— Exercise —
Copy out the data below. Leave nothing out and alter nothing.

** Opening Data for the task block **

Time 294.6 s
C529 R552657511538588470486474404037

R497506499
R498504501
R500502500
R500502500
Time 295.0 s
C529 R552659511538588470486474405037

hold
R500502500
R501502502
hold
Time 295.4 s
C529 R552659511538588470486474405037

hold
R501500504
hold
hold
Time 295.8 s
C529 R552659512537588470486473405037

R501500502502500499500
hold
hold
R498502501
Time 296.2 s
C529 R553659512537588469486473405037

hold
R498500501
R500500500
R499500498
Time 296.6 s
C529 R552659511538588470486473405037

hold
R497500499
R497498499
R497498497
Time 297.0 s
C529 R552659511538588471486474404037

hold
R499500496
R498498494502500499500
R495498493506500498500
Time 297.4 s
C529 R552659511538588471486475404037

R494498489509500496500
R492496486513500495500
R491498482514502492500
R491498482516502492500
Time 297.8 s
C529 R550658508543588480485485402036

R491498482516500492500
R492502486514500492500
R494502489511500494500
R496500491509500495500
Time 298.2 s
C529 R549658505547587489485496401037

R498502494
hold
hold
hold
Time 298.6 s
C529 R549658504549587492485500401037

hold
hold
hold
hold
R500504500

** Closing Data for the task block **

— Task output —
Time 294.6 s
C529 R552657511538588470486474404037

R497506499
R498504501
R500502500
R500502500
Time 295.0 s
C529 R552659511538588470486474405037

hold
R500502500
R501502502
hold
Time 295.4 s
C529 R552659511538588470486474405037

hold
R501500504
hold
hold
Time 295.8 s
C529 R552659512537588470486473405037

R501500502502500499500
hold
hold
R498502501
Time 296.2 s
C529 R553659512537588469486473405037

hold
R498500501
R500500500
R499500498
Time 296.6 s
C529 R552659511538588470486473405037

hold
R497500499
R497498499
R497498497
Time 297.0 s
C529 R552659511538588471486474404037

hold
R499500496
R498498494502500499500
R495498493506500498500
Time 297.4 s
C529 R552659511538588471486475404037

R494498489509500496500
R492496486513500495500
R491498482514502492500
R491498482516502492500
Time 297.8 s
C529 R550658508543588480485485402036

R491498482516500492500
R492502486514500492500
R494502489511500494500
R496500491509500495500
Time 298.2 s
C529 R549658505547587489485496401037

R498502494
hold
hold
hold
Time 298.6 s
C529 R549658504549587492485500401037

hold
hold
hold
hold
R500504500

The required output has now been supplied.